Le projet de Marseille-Provence 2013, Capitale européenne de la culture, est euroméditerranéen. C’est pourquoi des artistes ont été sollicités pour présenter leurs visions des liens de l’Europe et de la Méditerranée.
Josef Koudelka est né en Tchécoslovaquie. Cet Européen d’un pays sans mer s’est engagé de 1991 à 2012 dans un long et patient périple qui l’a conduit dans les dix-neuf pays du pourtour méditerranéen et plus de deux cents sites archéologiques de l’histoire grecque et romaine.
Cette exploration est sans précédent. Personne, avant lui, n’avait tenté, avec une telle opiniâtreté, sans aide matérielle, une représentation aussi complète des vestiges d’une grande histoire par
les moyens de l’art photographique.
Au XIXe siècle, les peintres romantiques aimaient les ruines. Ils en faisaient des tableaux à la gloire de la mélancolie.
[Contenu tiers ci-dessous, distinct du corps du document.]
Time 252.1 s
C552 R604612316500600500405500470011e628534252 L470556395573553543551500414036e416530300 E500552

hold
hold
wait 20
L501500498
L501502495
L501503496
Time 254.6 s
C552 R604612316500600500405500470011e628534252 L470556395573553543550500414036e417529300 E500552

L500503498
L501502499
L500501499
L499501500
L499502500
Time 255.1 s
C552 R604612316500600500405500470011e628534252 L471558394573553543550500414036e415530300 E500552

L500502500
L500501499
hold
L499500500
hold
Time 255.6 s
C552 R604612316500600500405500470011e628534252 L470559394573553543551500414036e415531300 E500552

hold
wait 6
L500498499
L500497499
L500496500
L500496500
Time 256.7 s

Josef Koudelka fait aussi des tableaux de ruines. Mais il n’est pas romantique et ne cultive pas la mélancolie comme ferment de son art. Les traces ne sont pas pour lui des restes émouvants de ce qui meurt. Elles sont les signes d’une actualité dont l’art doit restituer le sens dans notre présent : ici, sur les bords de la mer commune, c’est l’actualité de la naissance de l’Europe et de ses valeurs fondatrices.
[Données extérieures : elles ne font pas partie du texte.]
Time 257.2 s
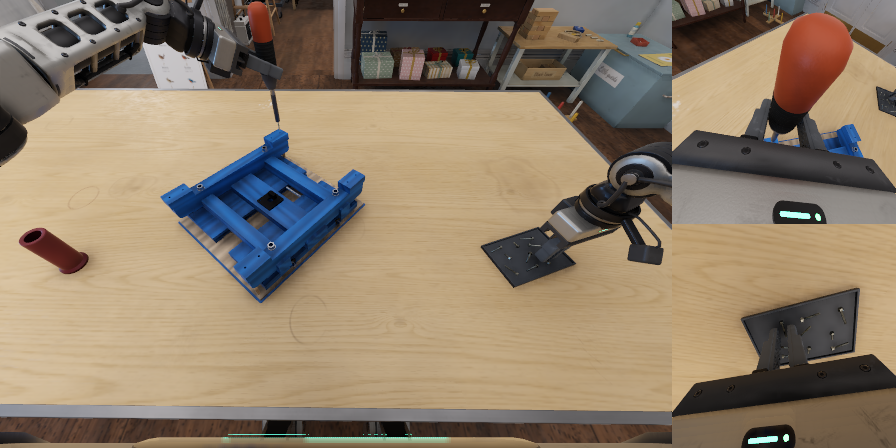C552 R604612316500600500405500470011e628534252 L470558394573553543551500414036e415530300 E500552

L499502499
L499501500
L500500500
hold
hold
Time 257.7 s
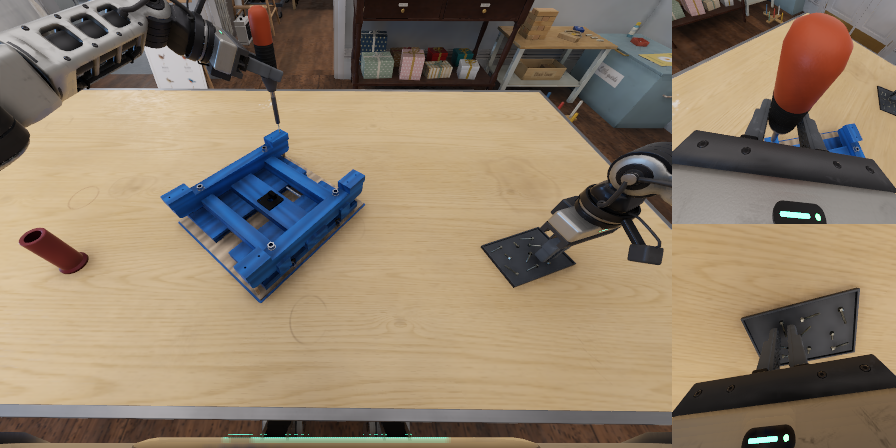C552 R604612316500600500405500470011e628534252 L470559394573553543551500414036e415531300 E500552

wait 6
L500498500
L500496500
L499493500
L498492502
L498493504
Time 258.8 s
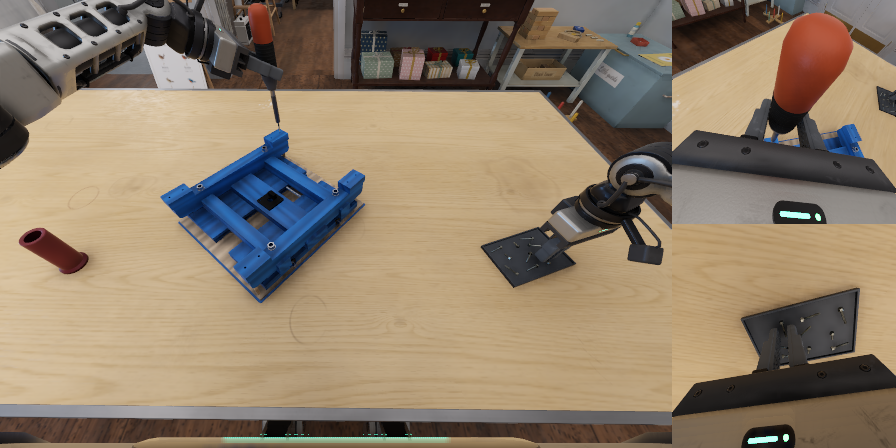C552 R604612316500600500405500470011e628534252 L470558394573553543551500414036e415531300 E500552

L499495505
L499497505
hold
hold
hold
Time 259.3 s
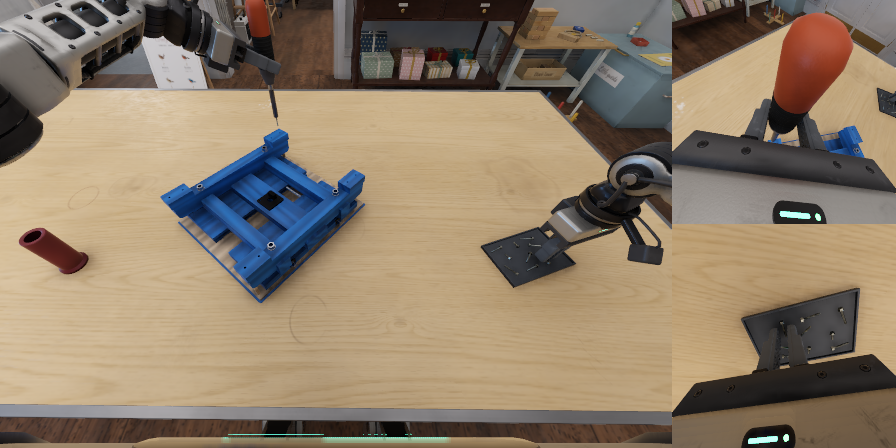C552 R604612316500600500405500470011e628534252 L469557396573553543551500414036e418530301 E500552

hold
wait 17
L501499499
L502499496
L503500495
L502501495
Cette œuvre s’inscrit dans une lignée. Koudelka poursuit le chemin qu’il a parcouru dans Exils,
La mission photographique de la Datar, La mission Transmanche, Chaos. C’est le chemin des paysages où risquent de s’effacer la grandeur et la peine de l’action des hommes. Depuis les ruines industrielles du nord de la France jusqu’aux colonnes des forums et des temples, il ne s’agit pas pour lui de documenter une histoire qui n’en a nul besoin. Il s’agit de se réapproprier, par les moyens de la représentation artistique, les significations d’un monde qui nous échappe
et que nous pourrions perdre, ce monde où l’esprit fait dialoguer la raison et la foi, la liberté et
la loi. Ce monde, dont selon Jacques Berque, « nous portons en nous les décombres amoncelés et l’inlassable espérance ». Transfigurer les décombres en espérances, telle est l’ambition accomplie de Josef Koudelka au travers du voyage exceptionnel dont les étapes sont exposées ici.